Key-Value Pair Extraction
KVP extraction pulls structured field data out of documents alongside the text. It requires kvpMode(KvpMode.GENERIC_WITH_SEMANTIC) and Type.JSON as output format — results are only included in the JSON output.
Basic KVP Extraction
Define a schema, attach it to a TextExtractionSemanticConfig, and pass it to the parameters:
KvpFields fields = KvpFields.builder()
.add("invoice_date", KvpField.of("The date when the invoice was issued.", "2024-07-10"))
.add("invoice_number", KvpField.of("The unique invoice identifier.", "INV-2024-001"))
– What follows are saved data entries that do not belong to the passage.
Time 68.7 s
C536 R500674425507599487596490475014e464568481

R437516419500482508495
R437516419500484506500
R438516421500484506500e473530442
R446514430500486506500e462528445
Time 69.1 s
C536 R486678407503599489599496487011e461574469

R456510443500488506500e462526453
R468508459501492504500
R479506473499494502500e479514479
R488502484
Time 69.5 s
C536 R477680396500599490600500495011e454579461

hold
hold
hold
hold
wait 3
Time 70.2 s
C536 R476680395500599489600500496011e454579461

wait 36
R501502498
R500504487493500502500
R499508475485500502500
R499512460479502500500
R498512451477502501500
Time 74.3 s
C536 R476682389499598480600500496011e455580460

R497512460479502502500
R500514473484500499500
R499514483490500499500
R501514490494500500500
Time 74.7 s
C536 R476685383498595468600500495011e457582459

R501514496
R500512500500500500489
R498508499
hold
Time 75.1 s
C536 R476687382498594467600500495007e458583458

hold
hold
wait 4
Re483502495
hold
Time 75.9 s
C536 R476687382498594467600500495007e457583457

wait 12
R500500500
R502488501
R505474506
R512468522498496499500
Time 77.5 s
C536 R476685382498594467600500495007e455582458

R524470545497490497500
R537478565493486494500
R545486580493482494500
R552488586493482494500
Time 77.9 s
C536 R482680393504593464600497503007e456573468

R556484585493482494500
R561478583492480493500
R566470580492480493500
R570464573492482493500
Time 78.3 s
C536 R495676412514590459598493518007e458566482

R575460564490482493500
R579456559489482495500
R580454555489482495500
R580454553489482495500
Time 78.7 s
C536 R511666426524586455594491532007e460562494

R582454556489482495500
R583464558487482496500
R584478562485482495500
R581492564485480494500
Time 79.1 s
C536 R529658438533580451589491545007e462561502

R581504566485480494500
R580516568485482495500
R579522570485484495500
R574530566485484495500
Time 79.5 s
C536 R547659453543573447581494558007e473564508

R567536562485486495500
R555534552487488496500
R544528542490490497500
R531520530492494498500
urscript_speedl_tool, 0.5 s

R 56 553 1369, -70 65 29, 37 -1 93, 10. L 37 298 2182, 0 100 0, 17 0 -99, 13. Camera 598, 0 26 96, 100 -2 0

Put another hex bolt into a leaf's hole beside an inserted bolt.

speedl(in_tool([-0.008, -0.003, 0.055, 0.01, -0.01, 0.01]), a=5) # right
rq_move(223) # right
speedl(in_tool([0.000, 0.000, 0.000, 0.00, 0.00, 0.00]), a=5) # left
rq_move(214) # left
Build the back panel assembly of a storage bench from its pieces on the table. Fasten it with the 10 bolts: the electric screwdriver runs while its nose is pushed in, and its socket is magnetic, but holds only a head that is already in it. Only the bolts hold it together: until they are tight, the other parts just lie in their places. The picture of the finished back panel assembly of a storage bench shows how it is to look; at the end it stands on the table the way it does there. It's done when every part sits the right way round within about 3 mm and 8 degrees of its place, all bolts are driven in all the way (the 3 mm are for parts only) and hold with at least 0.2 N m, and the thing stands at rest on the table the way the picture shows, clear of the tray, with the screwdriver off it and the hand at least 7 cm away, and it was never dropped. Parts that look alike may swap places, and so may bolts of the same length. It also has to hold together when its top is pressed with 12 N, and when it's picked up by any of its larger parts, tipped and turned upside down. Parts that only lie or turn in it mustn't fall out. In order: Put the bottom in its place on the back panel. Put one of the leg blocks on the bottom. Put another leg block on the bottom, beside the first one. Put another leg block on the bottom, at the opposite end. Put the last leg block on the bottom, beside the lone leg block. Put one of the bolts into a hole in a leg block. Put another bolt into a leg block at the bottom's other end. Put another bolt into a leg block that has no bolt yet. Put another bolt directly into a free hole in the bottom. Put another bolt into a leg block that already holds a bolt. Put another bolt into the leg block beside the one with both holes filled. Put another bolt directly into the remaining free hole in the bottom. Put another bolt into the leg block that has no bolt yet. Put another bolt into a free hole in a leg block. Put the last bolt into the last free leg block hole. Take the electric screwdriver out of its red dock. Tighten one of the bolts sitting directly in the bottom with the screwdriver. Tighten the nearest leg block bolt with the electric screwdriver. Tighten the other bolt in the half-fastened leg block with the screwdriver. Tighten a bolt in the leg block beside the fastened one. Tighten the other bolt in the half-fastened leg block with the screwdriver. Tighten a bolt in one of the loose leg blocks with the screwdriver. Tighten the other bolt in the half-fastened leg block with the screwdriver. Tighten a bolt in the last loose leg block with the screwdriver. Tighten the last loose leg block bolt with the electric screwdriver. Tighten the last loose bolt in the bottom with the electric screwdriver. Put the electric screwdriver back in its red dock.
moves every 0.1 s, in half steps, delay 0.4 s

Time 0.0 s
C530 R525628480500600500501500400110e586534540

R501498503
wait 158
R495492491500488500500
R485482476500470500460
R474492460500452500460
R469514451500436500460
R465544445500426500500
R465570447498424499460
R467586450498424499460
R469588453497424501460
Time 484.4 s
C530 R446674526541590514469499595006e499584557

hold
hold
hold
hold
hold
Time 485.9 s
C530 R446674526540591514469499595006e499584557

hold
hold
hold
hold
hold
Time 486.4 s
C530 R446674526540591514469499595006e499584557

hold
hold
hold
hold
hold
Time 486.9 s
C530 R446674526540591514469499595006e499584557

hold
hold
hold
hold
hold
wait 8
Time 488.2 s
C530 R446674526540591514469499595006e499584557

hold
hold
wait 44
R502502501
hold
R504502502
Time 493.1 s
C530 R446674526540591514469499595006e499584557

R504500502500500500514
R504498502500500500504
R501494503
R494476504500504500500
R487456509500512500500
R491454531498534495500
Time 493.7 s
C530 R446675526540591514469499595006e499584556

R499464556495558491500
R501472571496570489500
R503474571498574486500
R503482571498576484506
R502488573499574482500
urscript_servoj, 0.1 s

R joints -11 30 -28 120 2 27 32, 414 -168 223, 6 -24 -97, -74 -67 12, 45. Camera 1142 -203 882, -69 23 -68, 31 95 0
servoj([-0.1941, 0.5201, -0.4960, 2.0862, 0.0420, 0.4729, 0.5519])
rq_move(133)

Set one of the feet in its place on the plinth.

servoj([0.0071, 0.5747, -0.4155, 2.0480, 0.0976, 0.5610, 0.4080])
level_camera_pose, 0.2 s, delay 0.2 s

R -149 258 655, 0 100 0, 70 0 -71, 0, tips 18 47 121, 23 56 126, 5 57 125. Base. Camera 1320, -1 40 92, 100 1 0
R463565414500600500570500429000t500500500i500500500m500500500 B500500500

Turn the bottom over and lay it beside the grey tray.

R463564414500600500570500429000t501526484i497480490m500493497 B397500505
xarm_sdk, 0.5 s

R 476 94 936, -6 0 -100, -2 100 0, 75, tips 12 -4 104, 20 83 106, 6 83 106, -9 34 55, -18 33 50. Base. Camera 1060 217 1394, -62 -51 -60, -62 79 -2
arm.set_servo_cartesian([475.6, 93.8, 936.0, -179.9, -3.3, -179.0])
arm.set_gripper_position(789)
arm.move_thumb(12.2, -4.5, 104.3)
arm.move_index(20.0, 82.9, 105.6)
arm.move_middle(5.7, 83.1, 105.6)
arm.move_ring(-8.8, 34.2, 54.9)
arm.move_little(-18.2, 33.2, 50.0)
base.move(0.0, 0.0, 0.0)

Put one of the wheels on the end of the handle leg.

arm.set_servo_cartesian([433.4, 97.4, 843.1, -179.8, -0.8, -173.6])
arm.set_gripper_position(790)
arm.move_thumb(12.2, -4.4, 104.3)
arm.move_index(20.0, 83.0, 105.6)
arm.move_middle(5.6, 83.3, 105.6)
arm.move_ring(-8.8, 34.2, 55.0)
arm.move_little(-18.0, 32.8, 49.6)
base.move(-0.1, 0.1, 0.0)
.add("total_amount", KvpField.of("The total amount due.", "1250.50"))
.build();
Schema schema = Schema.builder()
.documentType("Invoice")
.documentDescription("A vendor-issued invoice listing purchased items, prices, and payment information.")
.fields(fields)
.build();
TextExtractionSemanticConfig semanticConfig = TextExtractionSemanticConfig.builder()
.enableSchemaKvp(true)
.schemasMergeStrategy(SchemaMergeStrategy.REPLACE)
.schemas(schema)
.build();
TextExtractionParameters parameters = TextExtractionParameters.builder()
.mode(Mode.HIGH_QUALITY)
.requestedOutputs(Type.JSON)
.kvpMode(KvpMode.GENERIC_WITH_SEMANTIC)
.languages(Language.ENGLISH)
.semanticConfig(semanticConfig)
.build();
String json = service.uploadExtractAndFetch(new File("invoice.pdf"), parameters);
Extraction Methods
Two methods can be enabled independently or together when using GENERIC_WITH_SEMANTIC:
| Method | Parameter | Behaviour |
|---|---|---|
| Schema-based | enableSchemaKvp(true) | Classifies each page into a schema type and extracts only the defined fields. Higher accuracy for known document types |
| Generic | enableGenericKvp(true) | Broad sweep: extracts any labelled data regardless of schema. Useful for unknown document formats |
Both are active by default. If you only want schema-based results, set enableGenericKvp(false) to avoid duplicate extractions.
Schema Merge Strategy
Controls how custom schemas interact with the built-in pre-defined ones:
| Strategy | Behaviour | When to use |
|---|---|---|
SchemaMergeStrategy.REPLACE | Only your custom schemas are used; all pre-defined schemas are ignored | You have a known document format with unique fields, or your custom schema conflicts with a pre-defined one |
SchemaMergeStrategy.MERGE | Your custom schemas are combined with the pre-defined ones | You want to supplement pre-defined document types with additional custom schemas |
Using a Custom Foundation Model
Override the default model (mistral-small-3-1-24b-instruct-2503) globally with defaultModelName, or per pipeline task with taskModelNameOverride:
TextExtractionSemanticConfig semanticConfig = TextExtractionSemanticConfig.builder()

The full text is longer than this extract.